Regarding function \(\ell \), taking into account that \(\ell (\chi )=[m^2_1(\chi )+m_2^2(\chi )]^{1/2}\), a consistent estimator for this function is straightforwardly obtained replacing in this equation \(m_j\) by the Nadaraya–Watson estimators \({\hat{m}}_{j,h}\), \(j=1,2\), defined in (12).

5 Simulation study

In this section, the regression estimator proposed in (11) is analyzed numerically by simulation, considering different scenarios and model (1). For each scenario, 500 samples of size n (\(n=50, 100, 200\) and 400) are generated using the following regression functions:

$$\begin{aligned} \text {r1: } m(\mathcal {X})= & {} \textrm{atan2}(0.5+\textstyle \int ^{\mathbb {I}}_0\mathcal {X}(t)dt,\textstyle \int ^{\mathbb {I}}_0\mathcal {X}(t)dt),\\ \text {r2: } m(\mathcal {X})= & {} \textrm{acos}(-0.3\textstyle \int ^{\mathbb {I}}_0\mathcal {X}(t)dt)+3/2\textrm{acos}(0.4\textstyle \int ^{\mathbb {I}}_0\mathcal {X}(t)dt), \end{aligned}$$

where the random curves are simulated from

$$\begin{aligned} \mathcal {X}(t)=30U(1-t)t^{1+U}, \quad t\in [0,1], \end{aligned}$$
(17)

being U a uniformly distributed variable on [0, 1] , and the circular errors \(\varepsilon \) in (1) are drawn from a von Mises distribution \(vM(0,\kappa )\), with different concentrations (\(\kappa =5, 10\) and 15).

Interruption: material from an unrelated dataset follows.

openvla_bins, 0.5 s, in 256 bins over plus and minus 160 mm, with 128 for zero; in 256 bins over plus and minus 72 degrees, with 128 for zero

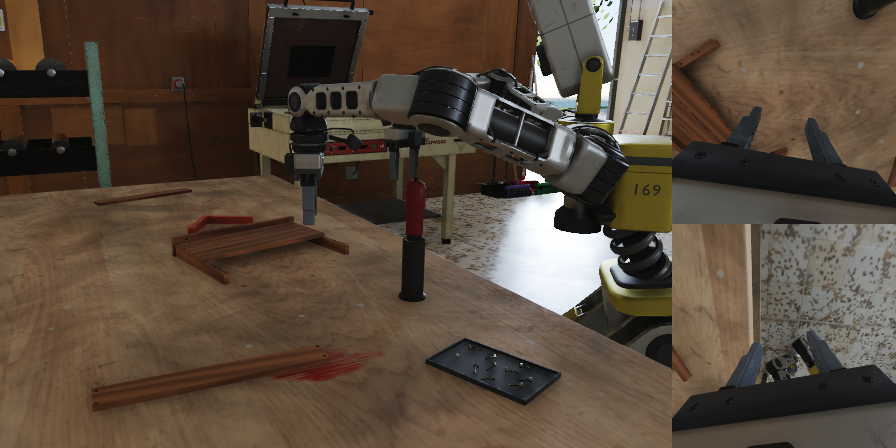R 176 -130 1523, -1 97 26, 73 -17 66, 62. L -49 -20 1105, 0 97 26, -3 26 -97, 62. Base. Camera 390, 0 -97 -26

As an illustration, Fig. 2 shows two realizations of simulated data of size \(n=100\) (model with regression function r1 in top row and model with regression function r2 in bottom row). Left plots display the circular regression functions evaluated in the curves generated from (17). Central panels present the random errors drawn from a von Mises distribution with zero mean direction and concentration \(\kappa =5\) (for model with regression function r1) and \(\kappa =15\) (for model with regression function r2). It can be seen that the errors in the top row, corresponding to \(\kappa =5\), present more variability than the ones generated with \(\kappa =15\). Right panels show the values of the response variables, obtained adding the mean values in the left panels and the circular errors in the central panels.

Fig. 2
figure 2

Illustration of model generation (model with regression function r1: top row; model with regression function r2: bottom row). Left: regression function evaluated at a random sample of size \(n=100\) of curves simulated from (17). Center: independent errors from a von Mises distribution with zero mean and concentration \(\kappa =5\) (for the model with regression function r1) and \(\kappa =15\) (for the model with regression function r2). Right: random responses obtained by adding the two previous plots

For each simulated sample, the Nadaraya–Watson-type estimator (11) is computed using the kernel \(K(u)=1-u^2\), \(u \in (0,1)\), and taking the \(L^2\) metric to calculate the distance between curves. Regarding the bandwidth h, it is selected by cross-validation, choosing the bandwidth parameter \({h}_{\textrm{CV}}\) that minimizes the function:

$$\begin{aligned} \textrm{CV}(h)=\sum _{i=1}^n \left\{ 1-\cos \left[ \Theta _i-{\hat{m}}_{h}^{(i)}(\mathcal {X}_i)\right] \right\} , \end{aligned}$$
(18)

where \({\hat{m}}_{h}^{(i)}\) denotes the Nadaraya–Watson-type estimator computed using all observations except for \((\mathcal {X}_i,\Theta _i)\).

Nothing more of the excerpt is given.